Visit a large asteroid that has structural diversity enough to warrent the trip fine, but the proposed retrieval mission would return a rock no bigger than many people have in their front yards - little structural diversity there. A robot visit & return might be worth it, but its not worth manned mission or diversion.

As for the Moon: we landed a SORTIE, not a real exploration mission (weeks or months.) We also landed in a narrow band of latitudes near the lunar equator and on the Earth facing side, and most of the really interesting new discoveries have been closer to or at the lunar poles and on the dark side.
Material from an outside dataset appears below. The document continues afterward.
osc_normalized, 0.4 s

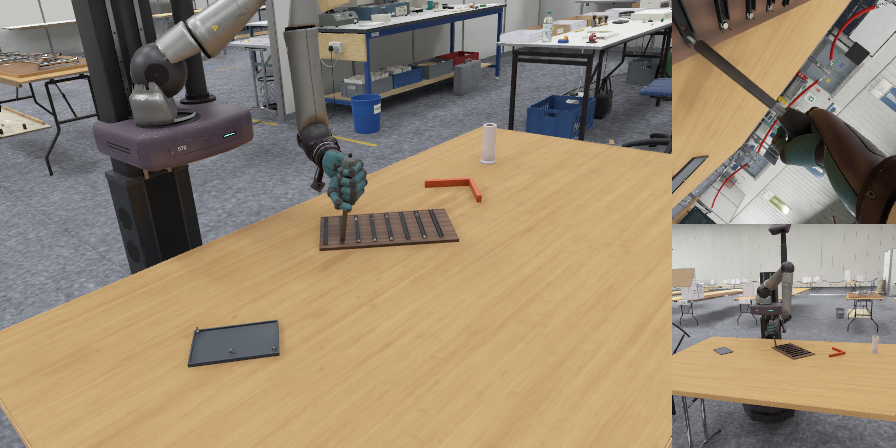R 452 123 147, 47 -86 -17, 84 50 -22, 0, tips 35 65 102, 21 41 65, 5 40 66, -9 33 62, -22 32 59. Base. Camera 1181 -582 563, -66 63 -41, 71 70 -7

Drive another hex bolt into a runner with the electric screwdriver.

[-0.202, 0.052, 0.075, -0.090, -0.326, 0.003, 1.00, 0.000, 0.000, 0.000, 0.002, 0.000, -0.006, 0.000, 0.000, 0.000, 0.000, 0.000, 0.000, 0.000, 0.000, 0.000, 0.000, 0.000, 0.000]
In short, we've barely scratched the surface of the Moon.

While i always thought of the Asteroid wrangling mission to be a bit stupid i think it is stupid that Congress is cutting more and more from the budget of NASA to the point that NASA has suspended a lot of their Educational Outreach programs. If NASA is not allowed to do Science then there is a problem. However, I do think that perhaps we should go back to the moon just to see if drilling they can find more or whatnot as they did not really do much the last time they went and we have so much more tech this time.